In contrast, the price-based demand response approach proposes flexible solutions that are hardware-friendly, thereby increasing the utilization of renewable energy and addressing climate change [200, 202, 206]. The introduction of AI methods improves the performance of price-based demand response strategies by providing a more comprehensive and strategic approach to assist customers in scheduling their power usage [178]. However, the implementation of this approach needs to consider various factors that may affect its application, such as the environment, local development, and customer sensitivity to prices [206].

In conclusion, the choice of demand response strategy should consider trade-offs such as hardware limitations, software algorithm complexity, and local government policies and regulations. Incentive-based strategies are recommended for advanced power systems without hardware limitations, while price-based strategies provide a promising solution in real-world implementations but require a considerable amount of data sources to ensure its holistic performance.

5 Conclusion

Traditional energy sources are becoming exhausted, and the world is facing numerous unprecedented challenges, such as climate change. There is a growing need to bridge the gap between theoretical algorithms and their practical implementation in power systems. This paper presents a comprehensive overview of the demand side of power systems, emphasizes the importance of considering real-world application challenges, and focuses on three crucial components: load forecasting, anomaly detection, and demand response. Our main contributions are as follows:

  • We provide practical insights for evaluating, selecting, and optimizing various machine learning and deep learning models in each component, as well as offering a holistic view for better understanding and meeting the requirements of energy systems. At the same time, we analyze practical issues such as energy system sensor/input noises, data labeling errors/costs, the resilience of existing energy infrastructure, data imbalance, data availability, and operational constraints for better applications of different machine learning and deep learning models in power systems.

  • In the load forecasting domain, we summarize previous efforts according to different data-driven technologies used, discuss promising optimization schemes considering implementation, and compare the advantages and limitations of reviewed prediction methods for different applications.

  • We review anomaly detection approaches, provide a holistic summary of promising optimization schemes for addressing data imbalance issues, and discuss the associated challenges and trade-offs of these anomaly detection approaches.

  • We introduce advanced strategies in demand response to comprehensively assess demand-side power usage and facilitate interaction between the system and consumers, ensuring the balance between power generation and consumption and the reliability of future power systems.

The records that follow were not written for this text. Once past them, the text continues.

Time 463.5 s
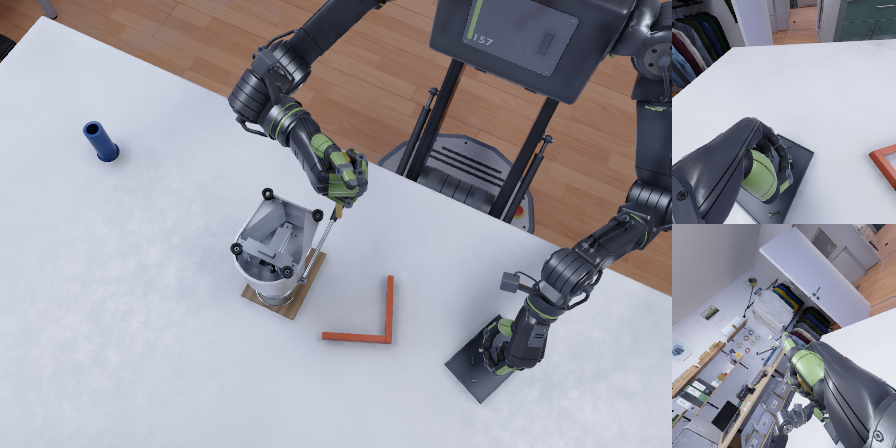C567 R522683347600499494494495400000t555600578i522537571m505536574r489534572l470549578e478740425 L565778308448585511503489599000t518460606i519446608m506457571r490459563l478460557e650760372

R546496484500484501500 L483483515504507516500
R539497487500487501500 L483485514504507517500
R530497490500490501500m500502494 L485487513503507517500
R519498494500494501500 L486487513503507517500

By integrating previous research in these domains, we offer a more comprehensive and strategic view of future sustainable development, elucidating the significance of each research area. We highlight the interconnected nature of these components through a feedback loop, emphasizing the importance of considering their interactions when designing data-driven approaches for energy systems. Our comprehensive review aims to serve as a roadmap for researchers and practitioners to better understand the capabilities of AI techniques in enhancing power consumption on the demand side. By examining the features and challenges of each field and discussing optimization strategies, this work could potentially drive innovation and inform the development of more sustainable and efficient power systems, ultimately benefiting the environment and society as a whole.